But you still haven't answered this question, nor explained how your code demonstrates the difference between "the heap" and "the stack".




I cannot vouch for every compiler, only Microsoft, Sun, and Instant C
off the top of my head.  I have used a few other packages as well.  But
any really good programmer NEVER relies on system initialization.  It is
destined to fail you at bad times.

How much effort are you willing to expend to defend against potentially
buggy compilers (as opposed to undefined or implementation-defined
behaviors)?  The Intel fdiv bug would seem to prove that you should NEVER
rely on arithmetic instructions to provide the correct answer.  There's an
economic tradeoff between protecting yourself from all conceivable errors
and actually getting work done.


There is a difference between implementation differences and hardware
errors, which was the microsoft error.  They had
a bug in their silicon compiler that caused that IIRC.
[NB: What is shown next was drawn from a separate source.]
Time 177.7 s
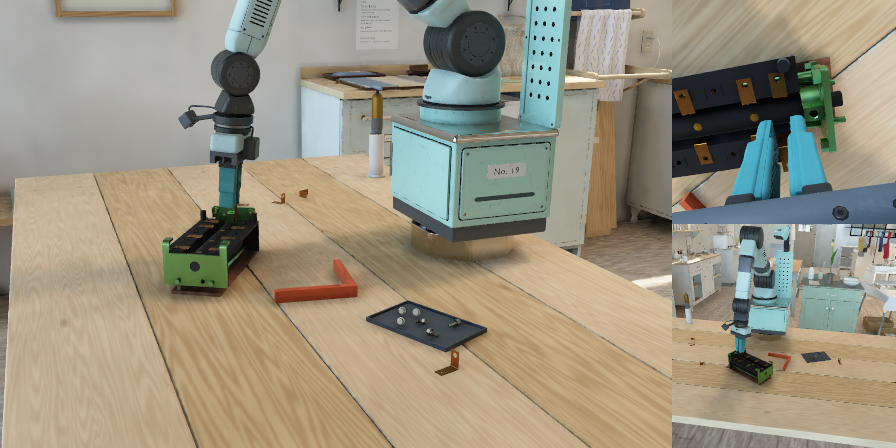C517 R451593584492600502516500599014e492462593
I misspoke here, and said Microsoft, when I meant Intel.
I could just as easily reference some other obscure compiler bug or
implementation-defined behavior and make the same point.  The thing about
a standard is that there are clear requirements about what is
implementation-defined and what is not.  Static initialization in ISO C is
not one of those implementation-defined things.

I will concede that explicit initializations--even to default
values--might be a useful self-documentation tool.


                                    One case is as has been pointed out
here, that NULL is sometimes 0, sometimes 0x80000000, and sometimes
0xffffffff.  Even NULL as a char may be 0xFF 0xFF00 or 0x8000 depending
on the implementation.  But strings always end in a character NULL or
0x00 for 8 bit ascii, if you use GNU, Microsoft, or Sun C compilers.
They may do otherwise on some others.  It can byte (;-) you if you are
not careful.

In your source code, NULL is *always* written 0 (or sometimes (void *) 0
to indicate that it's intented to stand for a null pointer value, not a
NUL character value).  The string terminator character is *always* written
'\0'.  The machine's representation of that value is immaterial.  If you
type-pun to try to look at the actual machine's representation, your
program's behavior is undefined and you deserve what you get.  It's the
compiler's responsibility to ensure that things work as expected, no
matter what the machine's representation is.  (For example, '\0' == 0 must
return 1.)


'\0' is an escape forcing the 0, so of course this will be equal.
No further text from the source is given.